Daisy froze. Slowly, she turned her head to look at him over her shoulder. “What?” she whispered in shock.
He set the manuscript back on the table. “It all started in Paris. Why, I don’t know,” he added with a shrug. “I was bored, I suppose. Like everything else, I thought it would give me a new experience, something to write about. And then, in Italy, I discovered how to write under the drug’s influence, and it was like a godsend. Writing had always been hard for me, you see, and though I wanted to do it, and I was compelled to do it, and I made a great deal of money doing it, I had always wished there was a way to make it easier.”
Daisy set her jaw and folded her arms. “Is any of this supposed to matter to me?”
If he noticed the hardness of her voice, he ignored it. “My father hated that I was a writer, and he could never understand why I cared about that more than I cared about Avermore. By the time I moved to Italy, I was earning enough to support the family estate. Being able to mete out a quarterly allowance to my father was sweet, but as I said, writing was never easy for me—not until I discovered cocaine. I learned that if I took the drug when I wrote, I could produce masses of work without any effort. Not very good work, you understand, but plenty of it. For the first time in my life, writing was easy. It was fun. I could write all day long, carouse all night long. I thought I’d found nirvana.” He paused, and it seemed an eternity before he spoke again. “That nirvana lasted about three or four years. And then my life started falling apart.”
Now she knew what he’d been referring to that day at the summerhouse—cocaine was his weakness. It was just like her father’s brandy. Remembering the vulnerable thirteen-year-old girl who’d been so bitterly disillusioned was enough to keep her from softening, and Daisy turned her back on him. She started toward the door, but she got only as far as trying to open it.
“Don’t go.” Sebastian’s voice spoke from right behind her, his hand flattening against the door to keep it closed. “Please, Daisy, don’t go yet. Just let me finish what I have to say.”
She didn’t want to. She bit her lip, staring at the gold-and-white-painted panels of the door. She didn’t want to hear this, she didn’t want to know these things, she didn’t want to understand or forgive. She wanted to leave, and yet, when his hand slid away from the door, she couldn’t seem to make herself open it and walk out.
She stood there, hand on the knob, wavering, listening as he continued the story.
“Cocaine became more important than anything else,” he went on behind her. “I stopped caring about the quality of my writing, and the critics began to shred me, but I didn’t care. I spent lavishly, but my income began falling. I went into debt.” The words were tumbling out of him as if he knew she was about to bolt and he wanted to explain everything first.
“Daisy, you asked me once why people ruin their lives for these things, and even though it happened to me, I can’t give you an answer. Drugs blunt one’s moral sense, I suppose. That’s the only explanation I can offer.”
“So the scandal sheets were right about you.” She turned around to face him, wanting to use that fact against him, flay him with his past, but she couldn’t. Despite everything, she still loved him, and she couldn’t say cruel things to hurt him.
“Yes,” he answered. “Wild parties, drink, reckless gambling—if it was a vice, I tried it.
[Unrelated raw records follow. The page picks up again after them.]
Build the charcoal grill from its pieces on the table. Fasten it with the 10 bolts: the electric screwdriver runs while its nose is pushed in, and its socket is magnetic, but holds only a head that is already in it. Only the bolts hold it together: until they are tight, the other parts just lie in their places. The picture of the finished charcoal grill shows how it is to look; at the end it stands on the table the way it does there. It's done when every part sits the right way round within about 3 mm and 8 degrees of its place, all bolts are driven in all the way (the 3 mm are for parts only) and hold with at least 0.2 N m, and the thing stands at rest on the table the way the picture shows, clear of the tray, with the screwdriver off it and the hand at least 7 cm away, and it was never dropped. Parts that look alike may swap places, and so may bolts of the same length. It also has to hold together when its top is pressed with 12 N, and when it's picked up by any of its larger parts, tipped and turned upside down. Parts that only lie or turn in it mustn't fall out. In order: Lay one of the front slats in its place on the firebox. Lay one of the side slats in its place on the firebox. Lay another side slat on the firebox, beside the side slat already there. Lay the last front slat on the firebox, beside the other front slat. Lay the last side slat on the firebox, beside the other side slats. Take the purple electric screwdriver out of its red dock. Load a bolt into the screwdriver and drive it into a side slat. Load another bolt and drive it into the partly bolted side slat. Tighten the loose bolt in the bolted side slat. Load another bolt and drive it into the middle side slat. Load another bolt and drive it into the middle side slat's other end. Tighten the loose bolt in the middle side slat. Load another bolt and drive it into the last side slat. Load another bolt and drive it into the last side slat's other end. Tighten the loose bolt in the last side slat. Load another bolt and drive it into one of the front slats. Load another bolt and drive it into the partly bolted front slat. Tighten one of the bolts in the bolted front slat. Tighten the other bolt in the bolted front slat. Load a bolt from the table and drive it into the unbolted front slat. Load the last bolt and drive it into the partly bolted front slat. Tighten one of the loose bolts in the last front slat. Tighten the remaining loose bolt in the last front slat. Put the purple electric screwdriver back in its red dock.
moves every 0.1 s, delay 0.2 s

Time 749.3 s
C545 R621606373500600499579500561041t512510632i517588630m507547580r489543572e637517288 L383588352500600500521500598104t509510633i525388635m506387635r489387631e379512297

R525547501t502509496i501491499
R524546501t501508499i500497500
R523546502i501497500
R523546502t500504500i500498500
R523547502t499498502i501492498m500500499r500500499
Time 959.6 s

Nearly everything you’ve heard about me or read about me is true. But the cocaine—that was a secret. No one knows about that. No one except you, my friend St. Cyres, a British doctor living in Italy, and a few monks in Switzerland.”
“Doctor? So you sought a cure?” Even as she asked, Daisy wanted to kick herself in the head. He was an addict. An addict was like a drunk. He would never be cured.
“I had to do something,” he said. “One day, I took too much, and it nearly killed me. When I woke up, the doctor that had been sent for told me that if I continued to take cocaine, it would kill me, and having just come away a hair’s breadth from death, I knew I had to stop. The doctor recommended a discreet place in the Swiss Alps for me to wean myself away from it—a monastery, of all places.” He tried to smile. “Me, in a monastery. Can you imagine?”
She started to smile back, then stopped herself. “Go on,” she said in a hard voice, closing her eyes. “Finish this, so I can leave.”
“I spent three years there, overcoming my addiction. I’ve never told anyone about this, not even Mathilda, but your father drank, and I thought you had the right to know I have a similar weakness.”
She forced herself to look into his eyes. When she did, the tenderness she saw there was almost her undoing. Hope began rising inside her—foolish, foolish hope. She could feel her old optimism coming back, cracking the new protective veneer she’d worked so hard to develop. “Do you still take the drug?”
“No, Daisy. I haven’t taken it for three years. But it’s only fair for me to tell you that the craving for it will always be with me. Once something like that happens to you, you can’t go back. It’s like losing your innocence,” he murmured and reached out, his fingertips lightly brushing across her cheekbone.
She stiffened, pulling back from his touch, and he let his hand fall. “Once you’ve taken that step,” he went on, “you’re changed forever. But I swear to you, I won’t ever take cocaine again.”
“You might.” Remembering her father, she tried to force hope back down, squash it before it could take hold.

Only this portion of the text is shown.